Johann Jakob RIEGELHUTH 1815-1902

Konrad (1845-?), Katharina (1848-1861), and Jakob (1854-?) RIEGELHUTH

Johann Georg, son of Mayor Georg Henrich Riegelhuth and Katharina Elisabetha nee Lander, married Anna Margaretha Knipper in 1810. They had eight children, Johann Jakob born 24th November 1815 being the eldest of their three sons. Johann Georg supported his wife and children – all of who survived – by weaving; the cloth was sold to merchants in Butzbach.

Johann Jakob learned his father’s craft and, when his military obligations had been discharged, set up his own business. This enabled him to get the necessary permission from the authorities for his marriage to his fiancee Anna Elisabetha Lenz. The couple exchanged vows on 19th May 1844, without the banns being read because the bride was pregnant.

A son was born on 20th September but lived only two weeks. A second son arrived a year later and was named Konrad in memory of his brother. A daughter followed in 1848; she was called Katharina. On 21st December 1850, Anna Elisabetha gave birth to her third son, Jakob, but the birth was complicated and she died three weeks later; the baby did not survive.

On 28th August 1853, Johann Jakob was married a second time; his bride was Christina Lenz, 31, who was a second cousin to his previous wife. Christina had a son on 26th November 1854 and gave him the name of the little boy who had died. Johann Jakob had planned to join the increasing numbers of villagers going out to the Victorian goldfields and left with his wife and the three surviving children in 1856. On 21st October their ship “Star of the East” sailed out of Merseyside for Melbourne. Christina was again pregnant and she gave birth to a daughter as they neared Port Phillip; she named her Elizabeth. The journey ended on 12th January 1857 and they remained in Melbourne while Christina recuperated. Her child, however, was sickly and died a week later.

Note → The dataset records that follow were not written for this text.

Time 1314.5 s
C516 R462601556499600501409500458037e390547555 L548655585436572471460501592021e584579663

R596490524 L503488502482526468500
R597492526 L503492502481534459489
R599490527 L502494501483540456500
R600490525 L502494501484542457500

Johann Jakob spent some time on the goldfields at Ballarat before moving over to Smythesdale, where his brother Jakob was prospecting. Christina gave birth there to a son, Henry, in 1860 but the baby lived for only a year. Tragically, Johann Jakob’s eldest daughter Katharina, then 13, died at about the same time. The family moved back to Ballarat where they settled permanently; Christina had two more daughters to complete her family – Christina in 1861 and Wilhelmina in 1865; the step-daughter of Christina’s brother, Johann Konrad, sponsored the last-born. (He and two other brothers migrated at about the same time as the Riegelhuths, and lived nearby). Johann Jakob’s brother, Jakob, lost two children and decided to go back to Nieder-Weisel; it may be that one or both of Johann Jakob’s sons returned with them, as no further record has been found of either Konrad born 1845 or Jakob 1854. Alternatively, they may have emigrated; say to New Zealand, as some other migrants did.

The two girls stayed with their parents till they were married, Wilhelmina in 1889 and Christina in 1892. Several grandchildren were born before the death of Christina senior in 1898, just before their 45th wedding anniversary. Johann Jakob lived into his 87th year; he died in Ballarat on 3rd June 1902, and was buried with Christina in the New Cemetery in Ballarat.

(A Conrad Riegelhuth arrived in NSW in the early 1850s. He died there in 1871 aged 44. It is likely that he was a younger brother to Johann Jakob).